Comprehensive Evaluation
The evaluation of 23 diverse models provides a comprehensive understanding of the current state of Arabic NLP benchmarks.
Demerits
Limited Scope
The focus on deep semantics and pragmatics may limit the scope of the benchmark, potentially overlooking other important aspects of Arabic NLP.

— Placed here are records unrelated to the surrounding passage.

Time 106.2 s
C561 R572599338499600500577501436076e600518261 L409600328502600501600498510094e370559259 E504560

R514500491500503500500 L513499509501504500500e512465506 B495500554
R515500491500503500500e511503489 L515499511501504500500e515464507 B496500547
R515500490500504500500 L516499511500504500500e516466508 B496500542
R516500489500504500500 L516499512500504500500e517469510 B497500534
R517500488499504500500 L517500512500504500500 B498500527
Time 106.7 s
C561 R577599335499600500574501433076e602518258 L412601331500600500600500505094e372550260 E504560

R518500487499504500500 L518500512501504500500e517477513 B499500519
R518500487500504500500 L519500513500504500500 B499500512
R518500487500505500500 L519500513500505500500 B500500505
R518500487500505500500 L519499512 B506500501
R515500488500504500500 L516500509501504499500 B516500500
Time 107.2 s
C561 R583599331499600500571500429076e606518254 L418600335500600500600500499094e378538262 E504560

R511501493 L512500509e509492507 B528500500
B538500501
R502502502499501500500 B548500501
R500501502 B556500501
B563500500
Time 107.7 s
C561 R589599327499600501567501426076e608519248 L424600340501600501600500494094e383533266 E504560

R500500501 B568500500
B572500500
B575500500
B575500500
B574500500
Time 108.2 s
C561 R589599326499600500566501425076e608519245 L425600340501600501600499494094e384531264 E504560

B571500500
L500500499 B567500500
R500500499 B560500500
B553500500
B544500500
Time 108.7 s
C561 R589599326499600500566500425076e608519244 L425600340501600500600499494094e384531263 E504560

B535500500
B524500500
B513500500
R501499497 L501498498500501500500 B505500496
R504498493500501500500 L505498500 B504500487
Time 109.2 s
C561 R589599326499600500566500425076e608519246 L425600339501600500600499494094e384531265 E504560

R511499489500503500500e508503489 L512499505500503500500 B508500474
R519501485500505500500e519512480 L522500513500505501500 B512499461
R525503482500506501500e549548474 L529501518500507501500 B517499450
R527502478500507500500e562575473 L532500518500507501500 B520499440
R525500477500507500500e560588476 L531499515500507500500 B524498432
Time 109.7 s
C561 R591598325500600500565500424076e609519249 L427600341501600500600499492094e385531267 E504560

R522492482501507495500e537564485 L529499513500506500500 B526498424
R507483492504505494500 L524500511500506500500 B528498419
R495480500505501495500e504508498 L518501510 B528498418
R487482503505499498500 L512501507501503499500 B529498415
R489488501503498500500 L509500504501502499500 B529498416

Gap between Commercial and Arabic-Native Models
The substantial gap between commercial models and Arabic-native models may indicate a need for further development and investment in Arabic-native models.
Expert Commentary
The introduction of ALPS as a diagnostic challenge set for Arabic linguistic and pragmatic reasoning is a significant step forward in the development of Arabic NLP benchmarks. The evaluation of 23 diverse models provides a comprehensive understanding of the current state of Arabic NLP, highlighting the need for deeper linguistic verification and cultural authenticity. The revelation of a critical dissociation between models' fluency and their ability to handle morpho-syntactic dependencies underscores the importance of developing more accurate and robust NLP models, particularly in handling morpho-syntactic dependencies. Further research and development are necessary to bridge the gap between commercial models and Arabic-native models, and to support the development of more accurate and robust NLP models for Arabic.
Recommendations
- ✓ Further development and investment in Arabic-native models to bridge the gap with commercial models.
- ✓ The incorporation of deeper linguistic verification and cultural authenticity in the development of Arabic NLP benchmarks and models.
- ✓ The support of policymakers for the development of more accurate and robust NLP models for Arabic, particularly in handling morpho-syntactic dependencies.